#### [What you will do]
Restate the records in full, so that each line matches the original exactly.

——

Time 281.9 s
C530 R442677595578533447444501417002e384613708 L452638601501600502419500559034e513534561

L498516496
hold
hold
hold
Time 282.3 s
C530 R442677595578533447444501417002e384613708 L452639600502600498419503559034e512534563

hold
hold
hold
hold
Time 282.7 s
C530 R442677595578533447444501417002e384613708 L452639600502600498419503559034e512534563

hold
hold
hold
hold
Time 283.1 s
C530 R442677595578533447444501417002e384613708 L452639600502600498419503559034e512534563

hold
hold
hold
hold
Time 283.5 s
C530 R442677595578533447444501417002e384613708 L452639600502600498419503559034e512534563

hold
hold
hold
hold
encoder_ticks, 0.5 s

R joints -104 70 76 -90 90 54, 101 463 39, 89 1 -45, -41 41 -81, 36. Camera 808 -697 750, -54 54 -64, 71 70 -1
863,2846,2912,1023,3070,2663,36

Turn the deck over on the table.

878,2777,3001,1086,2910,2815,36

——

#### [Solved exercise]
Time 281.9 s
C530 R442677595578533447444501417002e384613708 L452638601501600502419500559034e513534561

L498516496
hold
hold
hold
Time 282.3 s
C530 R442677595578533447444501417002e384613708 L452639600502600498419503559034e512534563

hold
hold
hold
hold
Time 282.7 s
C530 R442677595578533447444501417002e384613708 L452639600502600498419503559034e512534563

hold
hold
hold
hold
Time 283.1 s
C530 R442677595578533447444501417002e384613708 L452639600502600498419503559034e512534563

hold
hold
hold
hold
Time 283.5 s
C530 R442677595578533447444501417002e384613708 L452639600502600498419503559034e512534563

hold
hold
hold
hold
encoder_ticks, 0.5 s

R joints -104 70 76 -90 90 54, 101 463 39, 89 1 -45, -41 41 -81, 36. Camera 808 -697 750, -54 54 -64, 71 70 -1
863,2846,2912,1023,3070,2663,36

Turn the deck over on the table.

878,2777,3001,1086,2910,2815,36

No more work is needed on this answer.